The relative tranquility in China’s stock market came to a shuddering halt on Thursday with stocks plunging by more than 6% in late afternoon trade.

The benchmark Shanghai Composite index copped a hammering, closing the session down 6.4% at 2,741.2 points.

It was the largest one-day percentage loss since January 26, and left the index at the lowest closing level seen since February 3.China 6Had the ill-fated market circuit breakers still been in place – something removed on January 7 after the CSI 300 index plunged 7% in less than 15 minutes– the declines today would have triggered an early close to trade.

Investors probably wished they were still in place.

As the headline Shanghai Composite figure would suggest, there was no escaping the carnage with all sectors finishing deep in the red.

The largest declines came from the industrial and telecommunications sectors, which closed down by more than 8%. Financials, down 4.3%, were the relative overachievers.

Like the benchmark index, all other mainland indices finished the session nursing losses of more than 5%.

Small cap indices, in particular, suffered the largest falls with the CSI 500, Shenzhen Composite and tech-heavy ChiNext posting declines of more than 7%.

According to Bloomberg, a spike in short-term money market rates was one factor behind the enormous sell-off. The nation’s overnight repurchase rate spiked by 16 basis points to 2.12%, taking it back to highs not seen since February 6.

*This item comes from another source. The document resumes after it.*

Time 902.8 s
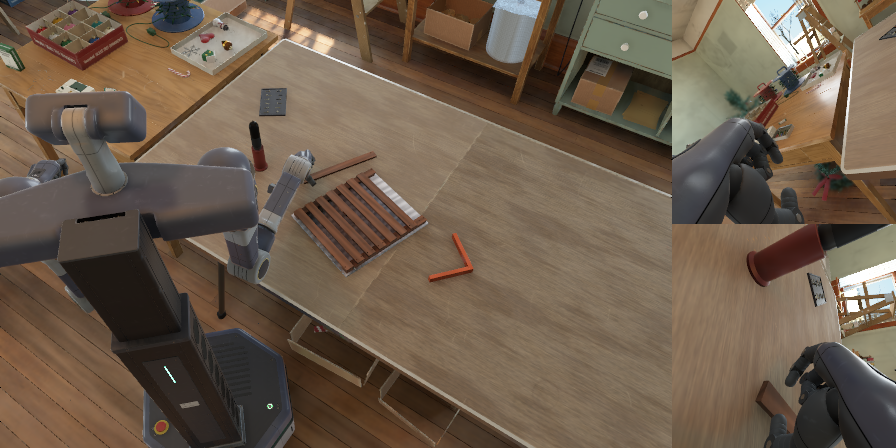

“Some banks were obliged to set aside more funds as reserves at a time when open-market operations are draining cash from the financial system,” said Bloomberg.

Alongside the spike in money market rates, the offshore traded yuan, or USD/CNH, also rose for a fifth day, sparking renewed concern over the potential for further yuan weakness.

As at 6.15pm AEDT, the USD/CNH was trading at 6.5385, up 0.1% for the session.

The renewed volatility coincided with the arrival of central bankers and finance ministers from around the globe before tomorrow’s G20 meeting.